Governo disponível para negociar com trabalhadores da TAP se desconvocarem a greve (act.)

O Governo avançou para a requisição civil para interromper os quatro dias de greve agendados pelos trabalhadores da TAP, mas diz estar disponível para negociar se os trabalhadores desconvocarem a greve.
Governo disponível para negociar com trabalhadores da TAP se desconvocarem a greve (act.)
Bruno Simão/Negócios
Ana Torres Pereira 18 de dezembro de 2014 às 13:54

O ministro da Economia, António Pires de Lima, admitiu voltar à negociação com os trabalhadores da TAP, caso estes aceitem desconvocar os quatro dias de greve.

 

As palavras de Pires de Lima foram proferidas na conferência de imprensa que se seguiu à reunião do Conselho de Ministros, onde o Executivo decidiu avançar com a requisição civil para travar os quatro dias de greve, agendados para o final do ano.
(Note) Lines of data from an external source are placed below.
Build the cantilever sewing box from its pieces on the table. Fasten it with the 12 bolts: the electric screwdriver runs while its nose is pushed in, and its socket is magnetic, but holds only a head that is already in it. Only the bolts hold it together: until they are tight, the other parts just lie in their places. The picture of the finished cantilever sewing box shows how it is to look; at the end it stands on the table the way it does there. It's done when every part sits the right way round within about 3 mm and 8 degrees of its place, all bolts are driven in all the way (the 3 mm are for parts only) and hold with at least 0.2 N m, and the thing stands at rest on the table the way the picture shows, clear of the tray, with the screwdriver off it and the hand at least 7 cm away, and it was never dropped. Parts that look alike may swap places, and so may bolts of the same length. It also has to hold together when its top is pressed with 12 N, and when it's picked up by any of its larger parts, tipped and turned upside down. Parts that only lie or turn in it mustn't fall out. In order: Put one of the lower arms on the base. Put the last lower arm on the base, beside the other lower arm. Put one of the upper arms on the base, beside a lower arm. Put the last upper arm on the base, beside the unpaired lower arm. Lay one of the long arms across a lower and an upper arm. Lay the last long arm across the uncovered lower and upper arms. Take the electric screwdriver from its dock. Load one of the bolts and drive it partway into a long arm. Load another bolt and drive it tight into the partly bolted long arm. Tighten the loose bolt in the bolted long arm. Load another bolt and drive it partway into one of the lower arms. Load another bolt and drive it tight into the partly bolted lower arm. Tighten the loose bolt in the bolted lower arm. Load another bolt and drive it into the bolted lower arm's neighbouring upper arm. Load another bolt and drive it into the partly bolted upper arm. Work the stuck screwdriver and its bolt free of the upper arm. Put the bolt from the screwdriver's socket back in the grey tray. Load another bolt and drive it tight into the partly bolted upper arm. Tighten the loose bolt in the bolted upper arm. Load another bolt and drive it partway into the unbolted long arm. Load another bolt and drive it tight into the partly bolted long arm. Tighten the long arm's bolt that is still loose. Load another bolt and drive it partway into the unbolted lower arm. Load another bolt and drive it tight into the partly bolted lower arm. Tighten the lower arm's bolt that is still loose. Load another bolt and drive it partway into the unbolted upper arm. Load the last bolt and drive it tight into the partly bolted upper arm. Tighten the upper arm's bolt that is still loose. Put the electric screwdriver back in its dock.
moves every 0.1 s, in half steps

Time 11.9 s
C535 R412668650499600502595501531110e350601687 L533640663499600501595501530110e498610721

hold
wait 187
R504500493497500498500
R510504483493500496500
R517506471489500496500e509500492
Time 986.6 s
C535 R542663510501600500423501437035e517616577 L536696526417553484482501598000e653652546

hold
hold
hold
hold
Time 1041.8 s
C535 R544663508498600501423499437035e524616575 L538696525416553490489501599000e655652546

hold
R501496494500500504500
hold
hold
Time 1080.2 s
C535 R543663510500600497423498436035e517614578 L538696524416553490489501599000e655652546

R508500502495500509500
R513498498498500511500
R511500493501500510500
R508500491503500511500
António Pires de Lima, ministro da Economia, sublinhou que está confiante na "bondade desta medida" e que "esta requisição será respeitada", mas também vai dizendo que o Executivo tomará todas as medidas necessárias para evitar esta greve.

 

António Pires de Lima defendeu que o Governo sempre teve abertura para negociar com os sindicatos, no entanto a exigência feita pelos mesmos, ou seja, a suspensão da privatização é algo ""totalmente inaceitável".

 

"Este governo mantém o espírito de abertura em relação aos sindicatos", disse o ministro da Economia, acrescentando, "se os sindicatos modificarem a sua posição e se desconvocarem a greve, mantemos a disponibilidade para os receber, criar um grupo de trabalho".

 

No final do conselho de ministros, Piers de Lima manifestou o desejo de que "os sindicatos possam reconsiderar", no entanto disse esperar que a "requisição seja exemplarmente cumprida".

 

Quanto às acusações da CGTP e UGT relativas à ilegalidade da requisição civil, o ministro da Economia disse que esta estava a ser realizada "ao abrigo 637º de 20 de Novembro de 1974", recordando que o Governo tem o percedente da requisição realizada  a 9 de Agosto de 1997. "Perante uma situação menos excepcional que era um período de Verão e não Natal, foi decretada a requisição civil e foi considerada valida pelo Supremo Tribunal Administrativo".

 

"Estamos muito confiantes com a bondade desta medida", disse Pires de Lima, concluíndo: "estamos preparados para fazer prevalecer o interesse público, o interesse dos portugueses".